Her assessment of the DOGE's work, especially in the closure of the development aid agency, is brutal. The chief of staff affirms that she spoke to Musk about it but it was futile. "Elon's attitude is that it needs to be done quickly. If you are one of those who take step by step, you simply won't take your rocket to the moon. With that attitude, you are going to break some things. But no rational person could think that the USAID process was good. No one," she concludes. She uses different but equally strong terms to describe Russell Vought, the architect of the famous Project 2025 and director of the Office of Management and Budget: "He is a right-wing fanatic".

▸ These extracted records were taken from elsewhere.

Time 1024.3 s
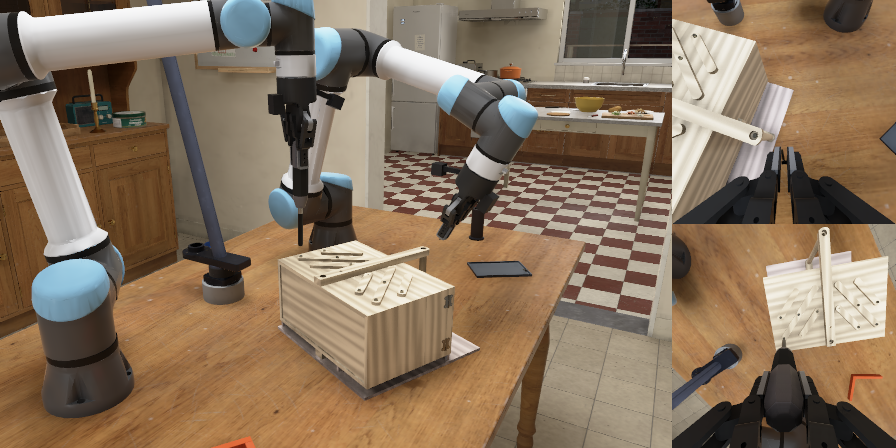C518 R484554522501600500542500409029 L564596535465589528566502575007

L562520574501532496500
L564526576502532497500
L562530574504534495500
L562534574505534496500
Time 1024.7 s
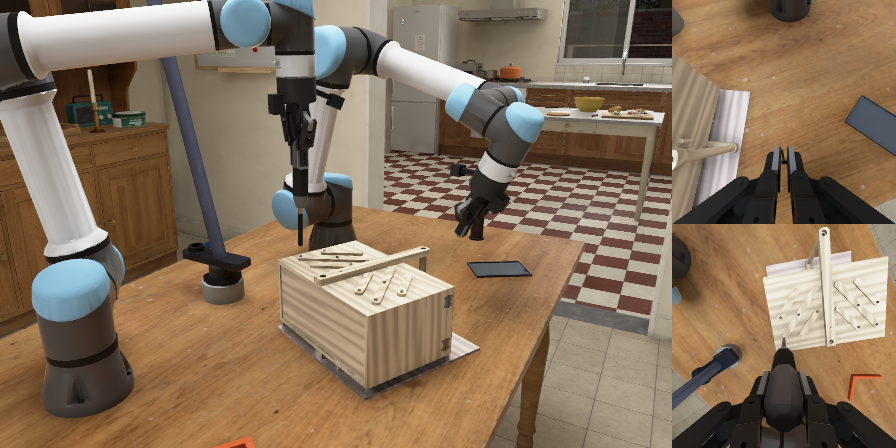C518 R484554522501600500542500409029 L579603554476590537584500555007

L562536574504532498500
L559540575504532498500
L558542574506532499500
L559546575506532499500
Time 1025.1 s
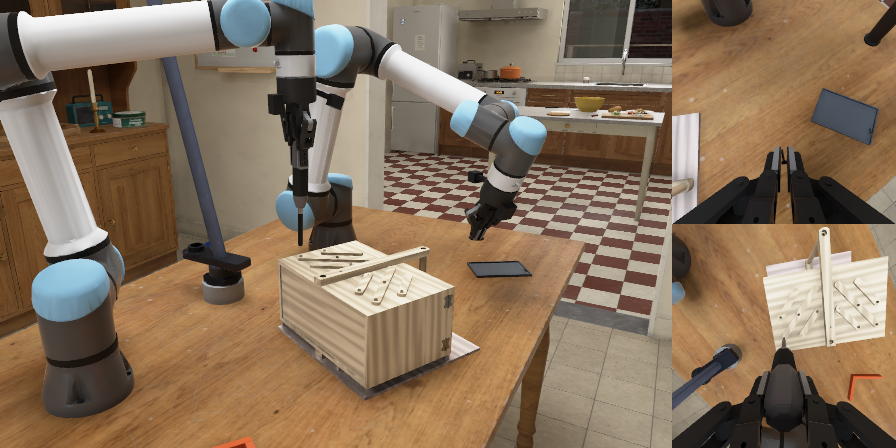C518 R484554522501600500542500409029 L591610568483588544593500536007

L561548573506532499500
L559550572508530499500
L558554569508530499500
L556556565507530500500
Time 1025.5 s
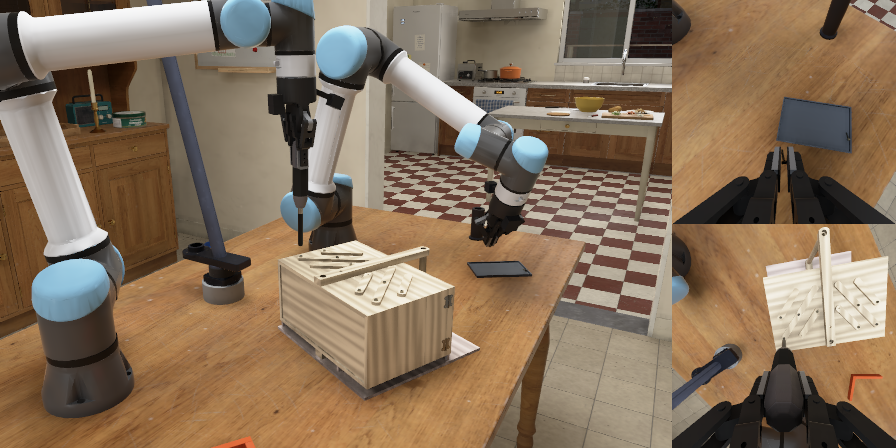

Another of the most powerful revelations has to do with Russia and what the president really thinks. For years, Trump has sympathized with Vladimir Putin. He claims he would never have invaded Ukraine if he had been president in 2022 and after maintaining for years that he would end the war in 24 hours, he has repeatedly said that he truly believes Putin wants peace. However, in private, he did not think the same. Wiles acknowledges that Trump's team was completely divided on whether Putin's goal was the complete annexation of Ukraine or not. "Experts believe that if he could get the rest of Donetsk, Putin would be happy," Wiles told the journalist in August. But in private, the president actually didn't believe it. "Donald Trump believes he wants the whole country," the chief of staff admitted.